Anyone planning a wind farm needs precise information about the prevailing wind conditions. The NEWA (New European Wind Atlas) research project, in which Oldenburg researchers were also involved, is now providing the necessary data.
The windiest places in Europe are widely scattered across the continent: the wind blows particularly reliably in Norway's Jostedalsbreen National Park, over the northernmost tip of Scotland and on the coast of Croatia. This is shown by a look at the New European Wind Atlas - a new web portal that has been online since 27 June. Other climate data can also be called up there and displayed on a map - such as the average air temperature, specific humidity or maximum wind speed.

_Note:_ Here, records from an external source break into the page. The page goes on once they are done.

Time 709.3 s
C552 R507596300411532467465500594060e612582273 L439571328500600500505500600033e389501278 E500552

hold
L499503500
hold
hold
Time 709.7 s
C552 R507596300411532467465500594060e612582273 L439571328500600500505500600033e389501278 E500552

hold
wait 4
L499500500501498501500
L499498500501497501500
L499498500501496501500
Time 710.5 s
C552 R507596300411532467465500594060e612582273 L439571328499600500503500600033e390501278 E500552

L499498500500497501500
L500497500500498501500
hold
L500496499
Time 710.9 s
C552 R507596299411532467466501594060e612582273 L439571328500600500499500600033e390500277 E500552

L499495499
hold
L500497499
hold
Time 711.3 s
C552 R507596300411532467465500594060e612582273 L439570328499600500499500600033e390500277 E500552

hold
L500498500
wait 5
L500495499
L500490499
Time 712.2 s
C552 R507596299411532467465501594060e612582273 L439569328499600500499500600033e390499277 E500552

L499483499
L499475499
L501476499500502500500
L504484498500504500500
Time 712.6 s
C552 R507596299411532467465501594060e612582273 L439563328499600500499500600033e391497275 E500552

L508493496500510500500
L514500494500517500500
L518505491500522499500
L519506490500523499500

Thirty partners from eight European countries have been working together on the realisation of the wind atlas since 2015. The University of Oldenburg with the Centre for Wind Energy Research (ForWind), the Fraunhofer Institute for Energy Economics and Energy System Technology IEE and the Fraunhofer Institute for Wind Energy Systems IWES form the German consortium of the European research project.

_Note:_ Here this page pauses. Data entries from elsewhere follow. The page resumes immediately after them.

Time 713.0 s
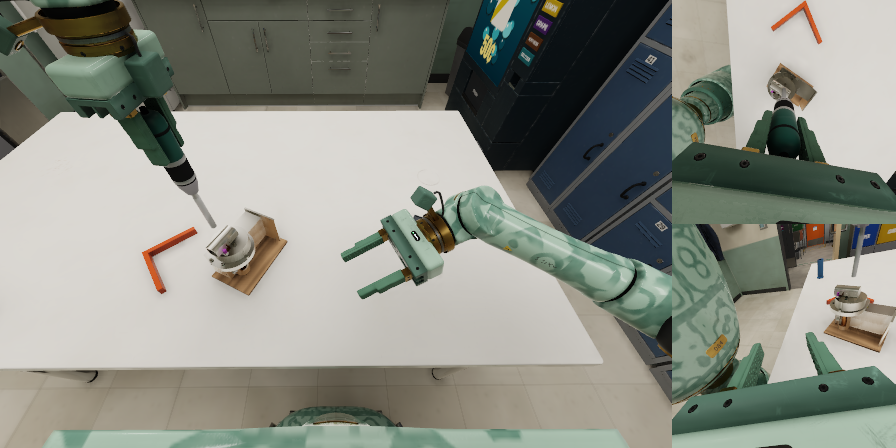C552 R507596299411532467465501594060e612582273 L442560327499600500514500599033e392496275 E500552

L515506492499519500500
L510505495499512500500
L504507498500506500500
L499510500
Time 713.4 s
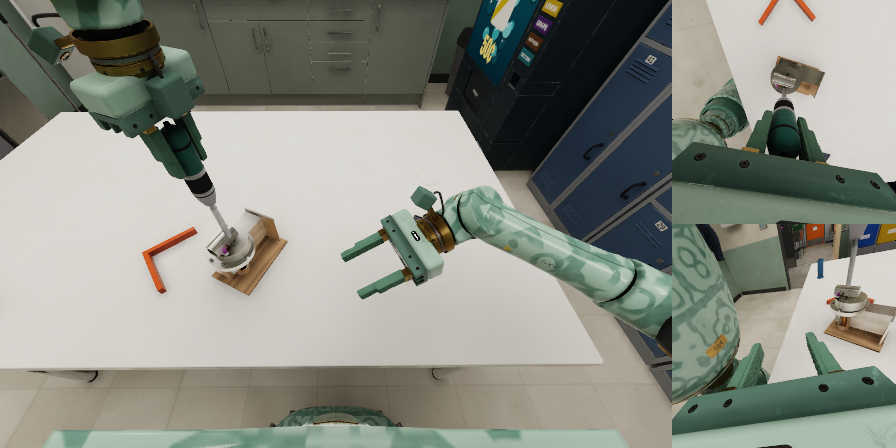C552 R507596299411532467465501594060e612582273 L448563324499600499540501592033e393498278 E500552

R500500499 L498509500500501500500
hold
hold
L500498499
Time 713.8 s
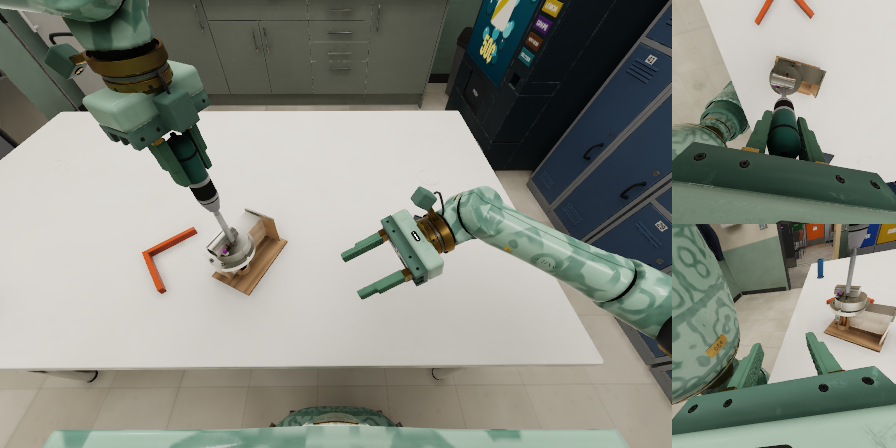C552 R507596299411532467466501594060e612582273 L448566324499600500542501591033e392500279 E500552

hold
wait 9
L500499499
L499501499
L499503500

One aim was to develop standardised online maps for site assessment: From the North Cape to Sicily and from Portugal to Turkey, wind farm developers can now compare wind resources according to the same criteria - and search for the best locations.
Basis for better planning
"Because the wind resources are mapped much more accurately in the new wind atlas than was previously possible, wind farms can be planned better and more cost-effectively in future," says ForWind scientist Dr Björn Witha, who played a key role on the German side in the simulations that provided the necessary data for the wind atlas.
The basis for the wind atlas was a weather model. Witha and his colleagues used it to simulate the wind conditions throughout Europe for the past 30 years. In doing so, they virtually laid a grid over the continent with a grid spacing of three kilometres. For each node of the grid, they calculated various climate data at several heights above the ground - a feat that required extensive scientific preparatory work and the use of the Mare Nostrum supercomputer at the University of Barcelona.

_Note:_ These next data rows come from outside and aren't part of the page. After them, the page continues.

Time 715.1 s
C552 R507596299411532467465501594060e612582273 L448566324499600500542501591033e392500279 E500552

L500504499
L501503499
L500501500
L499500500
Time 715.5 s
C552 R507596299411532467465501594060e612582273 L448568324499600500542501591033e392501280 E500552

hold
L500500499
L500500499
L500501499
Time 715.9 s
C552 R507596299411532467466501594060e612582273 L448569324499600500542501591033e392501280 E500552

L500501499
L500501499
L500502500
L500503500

The information on the long-term wind climate can now be accessed online for every point in the European Union. Among other things, interactive maps, time series and statistics on wind speed and other wind energy-relevant parameters are available at various altitudes. "The scope and resolution of NEWA are unique," reports Witha. The fact that the data is freely available is also unusual.
The international NEWA project started in 2015 and was financed by national funding programmes of the partner countries and EU funds totalling 13.5 million euros. On the German side, NEWA was funded by the Federal Ministry for Economic Affairs and Energy with around 1.5 million euros.